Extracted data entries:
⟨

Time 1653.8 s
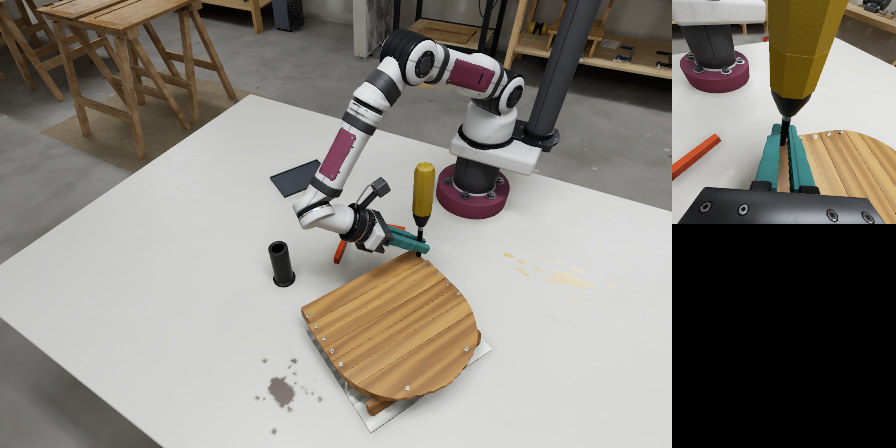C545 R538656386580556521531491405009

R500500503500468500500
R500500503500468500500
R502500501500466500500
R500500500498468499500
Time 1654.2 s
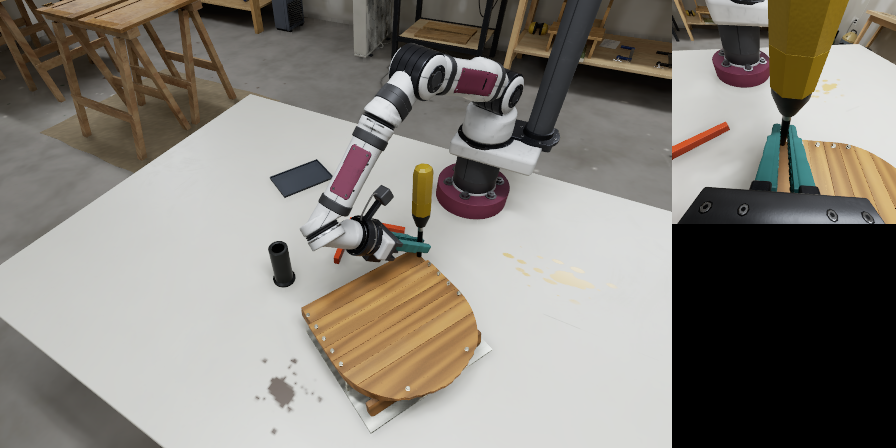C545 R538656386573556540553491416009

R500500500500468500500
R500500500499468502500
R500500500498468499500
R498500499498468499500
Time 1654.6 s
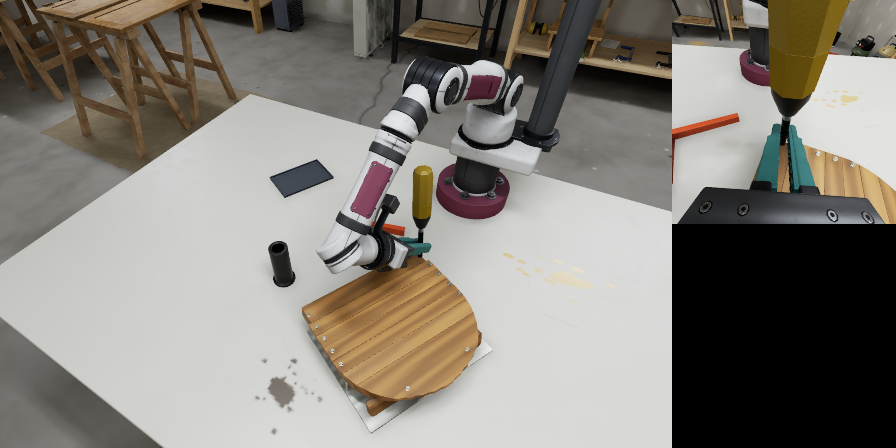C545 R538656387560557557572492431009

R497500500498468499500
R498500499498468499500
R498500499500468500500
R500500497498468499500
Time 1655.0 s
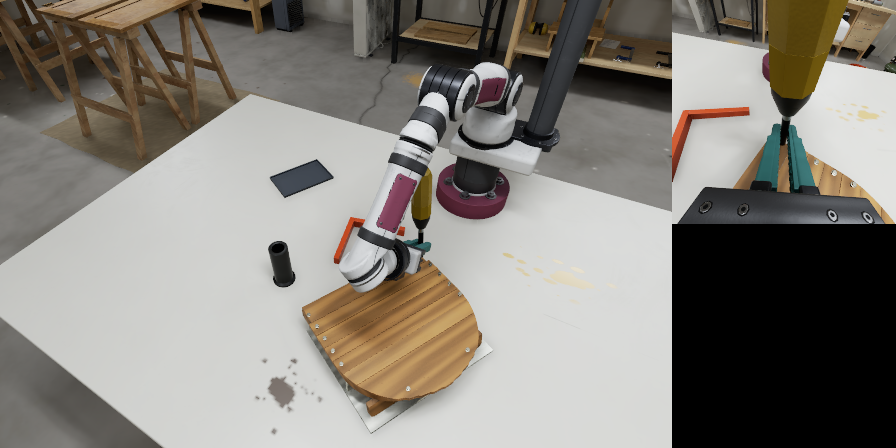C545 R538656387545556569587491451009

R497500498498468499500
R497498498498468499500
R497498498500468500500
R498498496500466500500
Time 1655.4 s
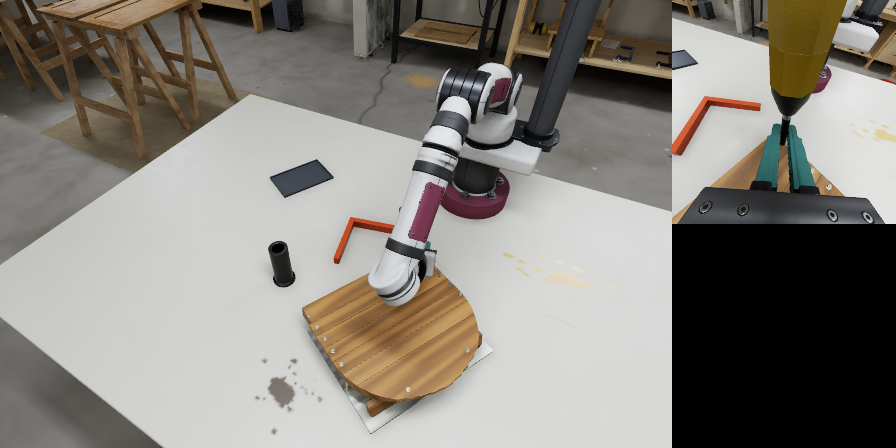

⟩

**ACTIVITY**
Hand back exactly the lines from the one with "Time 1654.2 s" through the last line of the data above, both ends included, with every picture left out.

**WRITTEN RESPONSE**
Time 1654.2 s
C545 R538656386573556540553491416009

R500500500500468500500
R500500500499468502500
R500500500498468499500
R498500499498468499500
Time 1654.6 s
C545 R538656387560557557572492431009

R497500500498468499500
R498500499498468499500
R498500499500468500500
R500500497498468499500
Time 1655.0 s
C545 R538656387545556569587491451009

R497500498498468499500
R497498498498468499500
R497498498500468500500
R498498496500466500500
Time 1655.4 s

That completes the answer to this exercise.